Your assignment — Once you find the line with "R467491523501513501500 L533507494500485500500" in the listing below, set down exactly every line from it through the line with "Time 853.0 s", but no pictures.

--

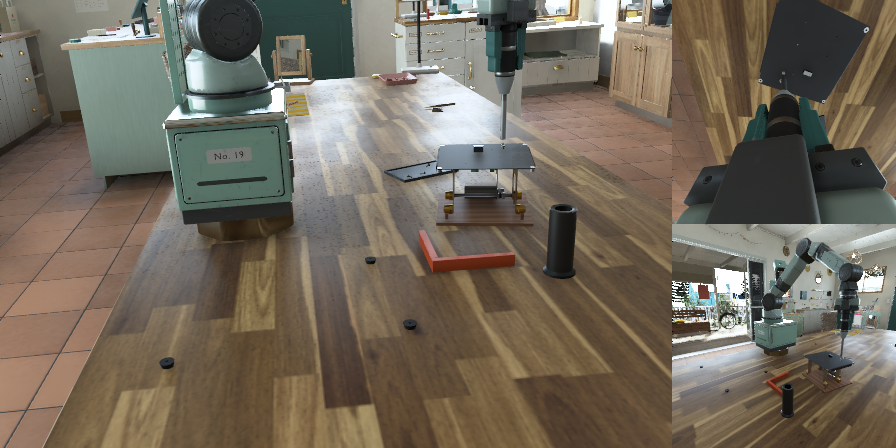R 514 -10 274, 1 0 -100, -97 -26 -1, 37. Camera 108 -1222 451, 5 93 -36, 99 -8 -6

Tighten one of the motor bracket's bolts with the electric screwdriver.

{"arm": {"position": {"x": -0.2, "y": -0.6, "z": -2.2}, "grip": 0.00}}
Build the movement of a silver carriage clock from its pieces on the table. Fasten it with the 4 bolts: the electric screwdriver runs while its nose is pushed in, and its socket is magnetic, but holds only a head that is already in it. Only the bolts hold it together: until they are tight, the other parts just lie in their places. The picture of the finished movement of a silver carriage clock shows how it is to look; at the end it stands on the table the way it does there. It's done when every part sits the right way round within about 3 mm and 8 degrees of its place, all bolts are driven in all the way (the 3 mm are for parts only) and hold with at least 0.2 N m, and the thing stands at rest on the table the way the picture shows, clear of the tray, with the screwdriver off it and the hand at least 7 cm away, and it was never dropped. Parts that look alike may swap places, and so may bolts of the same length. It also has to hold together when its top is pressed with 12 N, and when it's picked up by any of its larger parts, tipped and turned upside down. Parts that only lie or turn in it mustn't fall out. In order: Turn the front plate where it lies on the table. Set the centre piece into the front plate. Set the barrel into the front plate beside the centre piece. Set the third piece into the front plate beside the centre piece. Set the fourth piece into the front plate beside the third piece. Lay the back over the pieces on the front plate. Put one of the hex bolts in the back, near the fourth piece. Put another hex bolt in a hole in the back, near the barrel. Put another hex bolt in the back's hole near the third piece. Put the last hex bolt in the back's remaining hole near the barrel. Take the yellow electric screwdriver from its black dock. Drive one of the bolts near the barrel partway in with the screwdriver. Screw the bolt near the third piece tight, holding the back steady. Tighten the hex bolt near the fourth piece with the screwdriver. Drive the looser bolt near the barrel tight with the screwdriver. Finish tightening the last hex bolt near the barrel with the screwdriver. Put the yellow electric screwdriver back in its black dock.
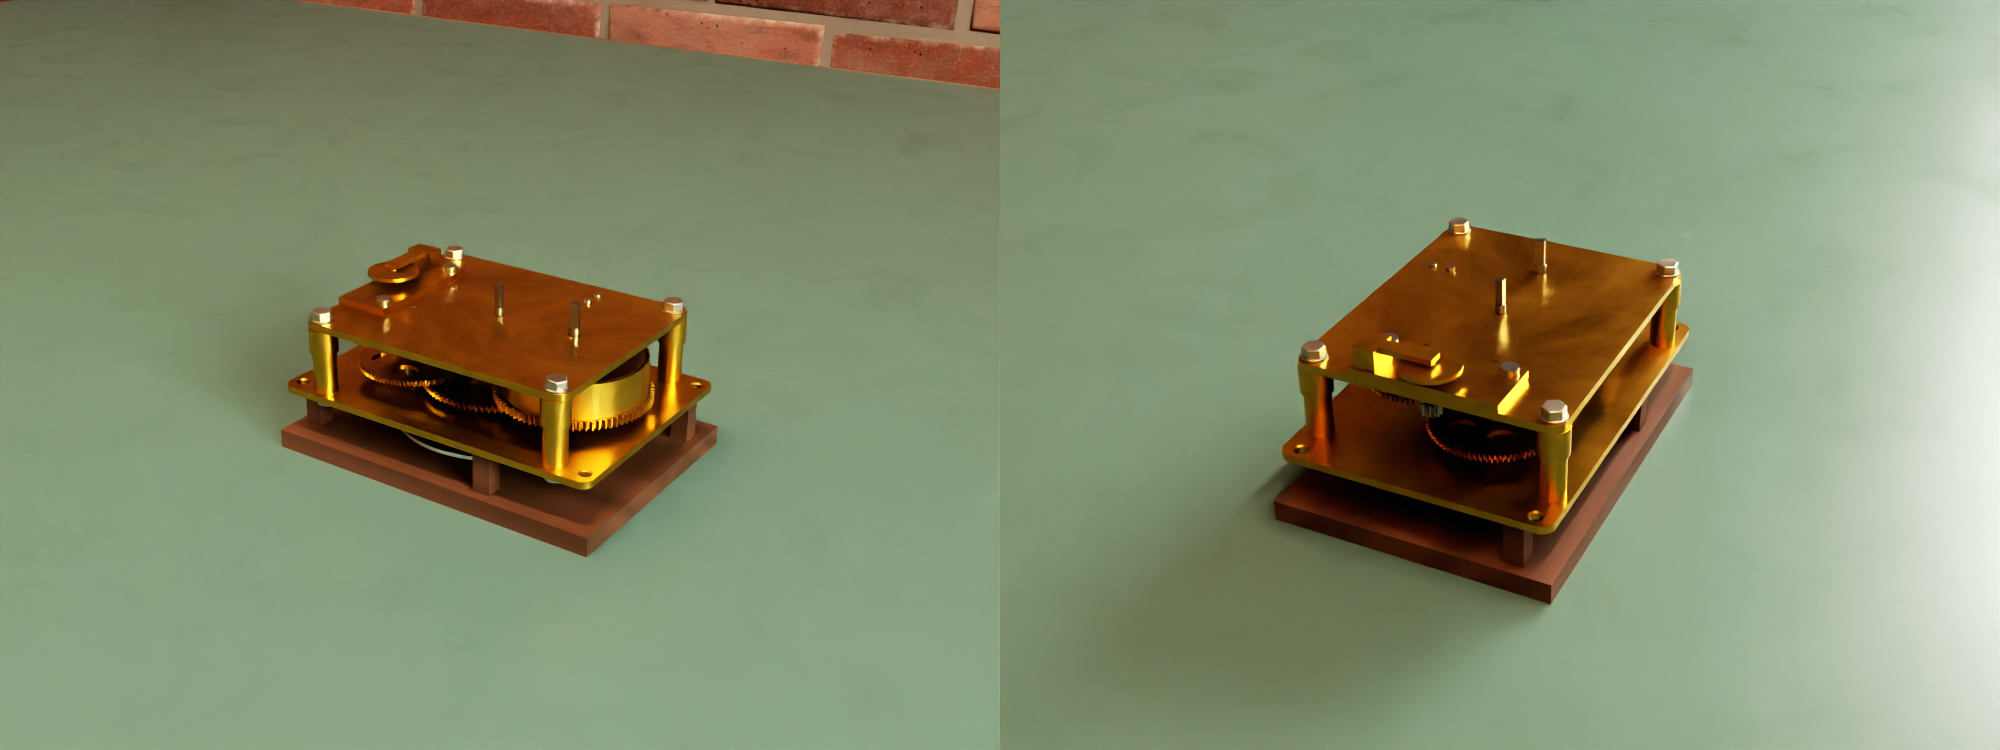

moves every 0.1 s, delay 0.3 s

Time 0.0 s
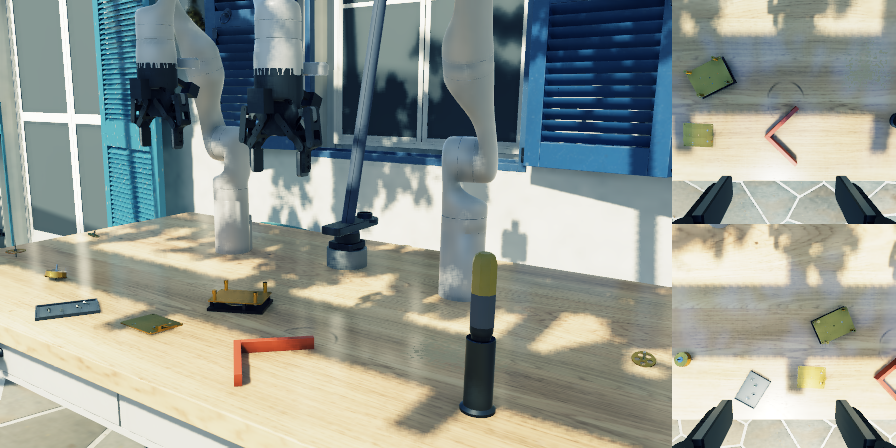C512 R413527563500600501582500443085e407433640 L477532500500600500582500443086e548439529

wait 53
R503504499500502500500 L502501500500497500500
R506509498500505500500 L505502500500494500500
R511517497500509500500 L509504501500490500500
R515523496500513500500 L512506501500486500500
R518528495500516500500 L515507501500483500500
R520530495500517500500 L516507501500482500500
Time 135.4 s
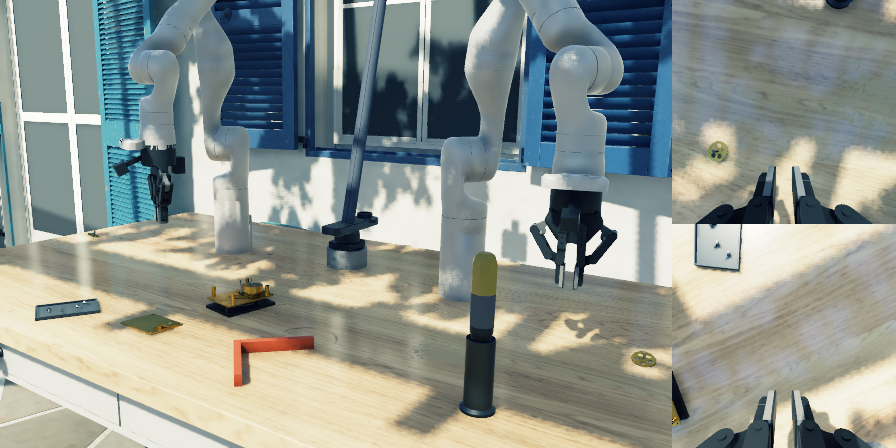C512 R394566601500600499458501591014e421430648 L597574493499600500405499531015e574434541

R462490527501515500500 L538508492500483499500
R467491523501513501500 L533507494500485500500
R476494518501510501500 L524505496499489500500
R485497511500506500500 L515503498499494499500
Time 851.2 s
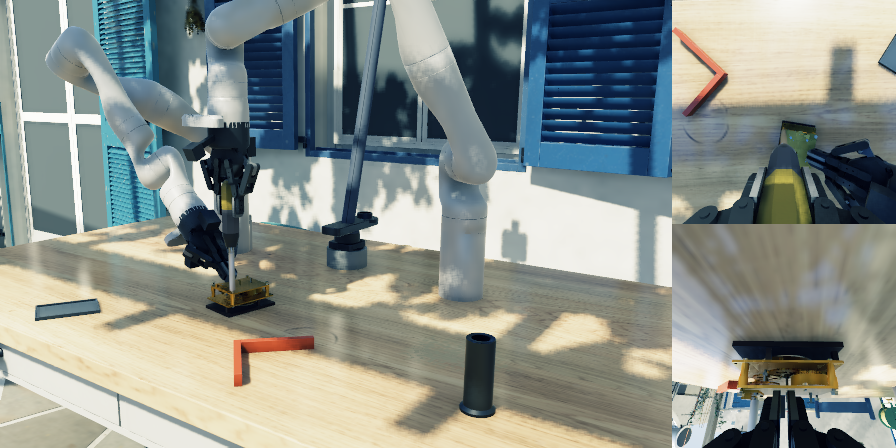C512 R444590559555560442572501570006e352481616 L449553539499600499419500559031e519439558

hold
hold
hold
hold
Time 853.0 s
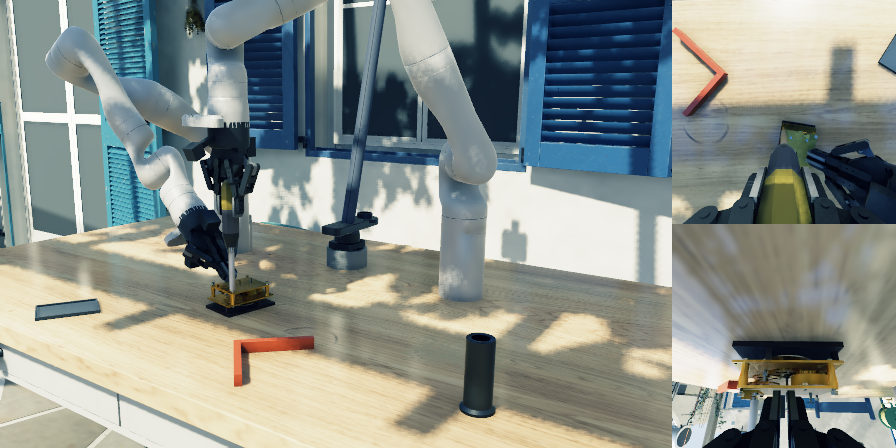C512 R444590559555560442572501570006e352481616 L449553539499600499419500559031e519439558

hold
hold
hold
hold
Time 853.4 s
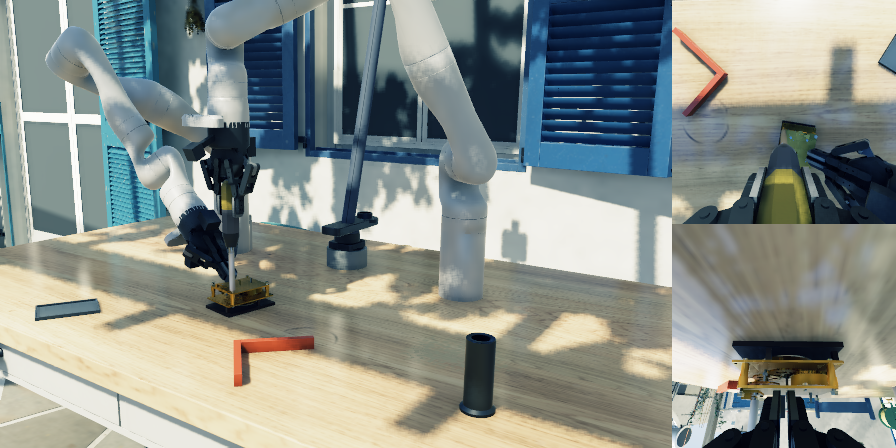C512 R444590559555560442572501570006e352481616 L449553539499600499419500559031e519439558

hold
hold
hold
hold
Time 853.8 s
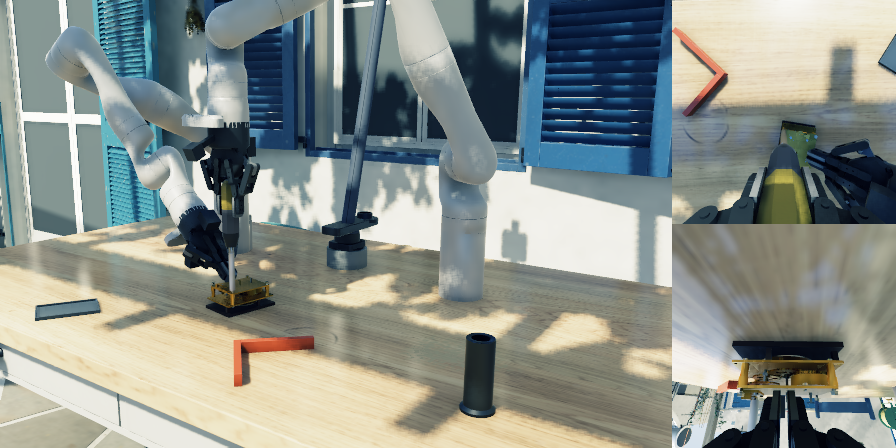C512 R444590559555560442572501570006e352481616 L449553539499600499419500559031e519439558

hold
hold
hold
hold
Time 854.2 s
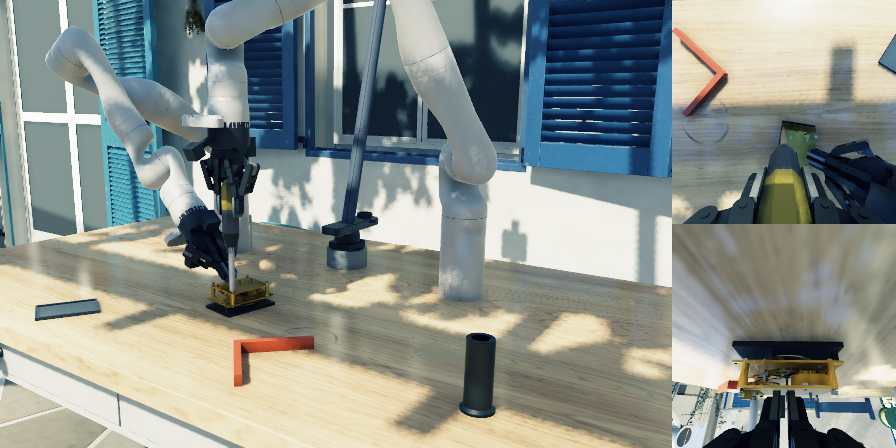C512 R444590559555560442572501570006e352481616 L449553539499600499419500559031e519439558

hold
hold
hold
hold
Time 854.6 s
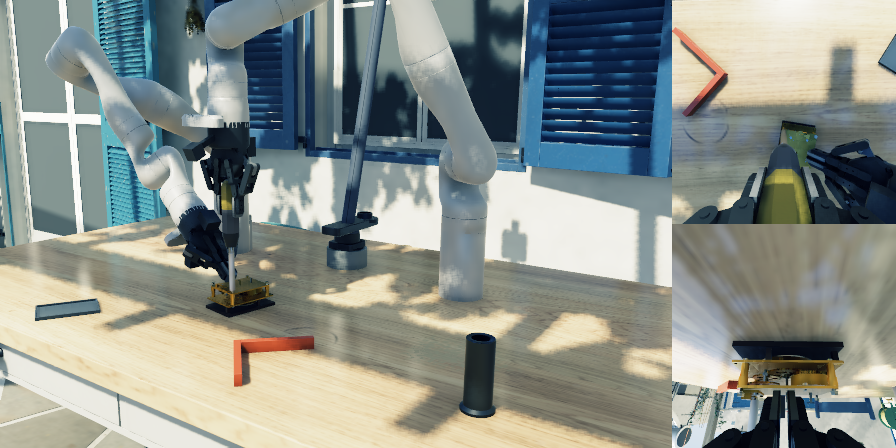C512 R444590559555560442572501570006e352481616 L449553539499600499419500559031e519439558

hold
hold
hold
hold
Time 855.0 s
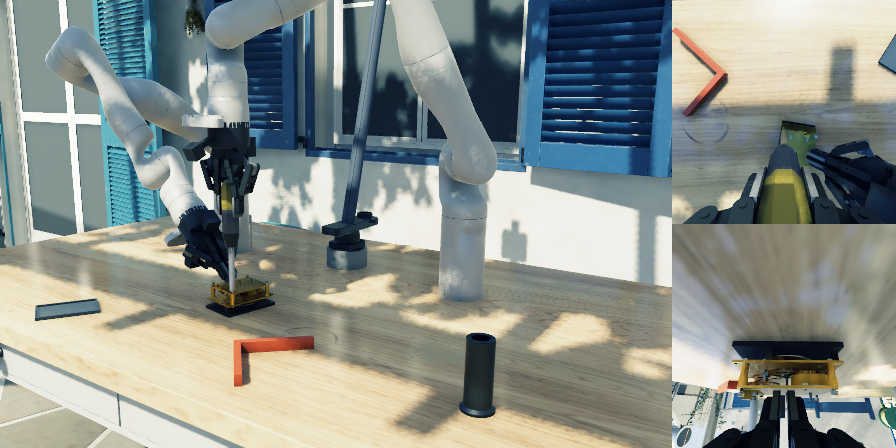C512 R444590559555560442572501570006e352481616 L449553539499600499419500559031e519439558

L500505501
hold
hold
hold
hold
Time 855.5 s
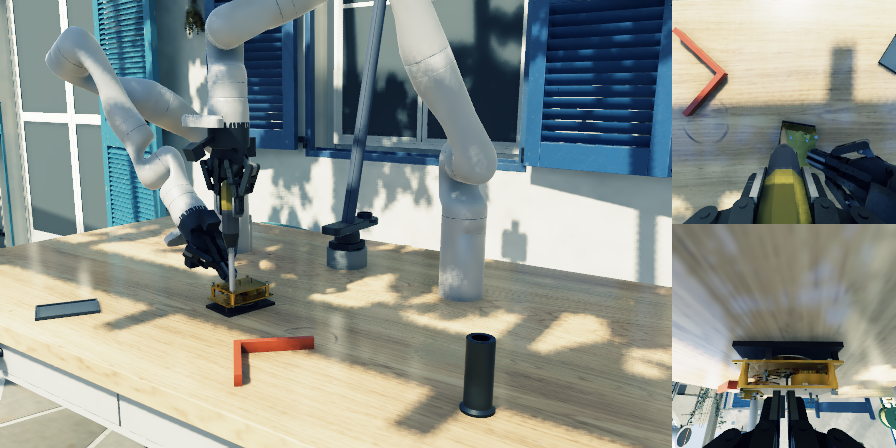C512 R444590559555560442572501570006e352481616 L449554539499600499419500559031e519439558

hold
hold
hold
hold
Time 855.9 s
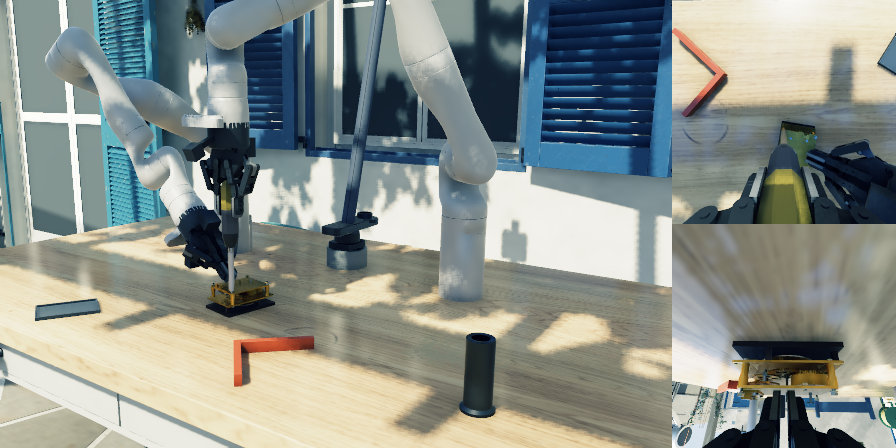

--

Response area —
R467491523501513501500 L533507494500485500500
R476494518501510501500 L524505496499489500500
R485497511500506500500 L515503498499494499500
Time 851.2 s
C512 R444590559555560442572501570006e352481616 L449553539499600499419500559031e519439558

hold
hold
hold
hold
Time 853.0 s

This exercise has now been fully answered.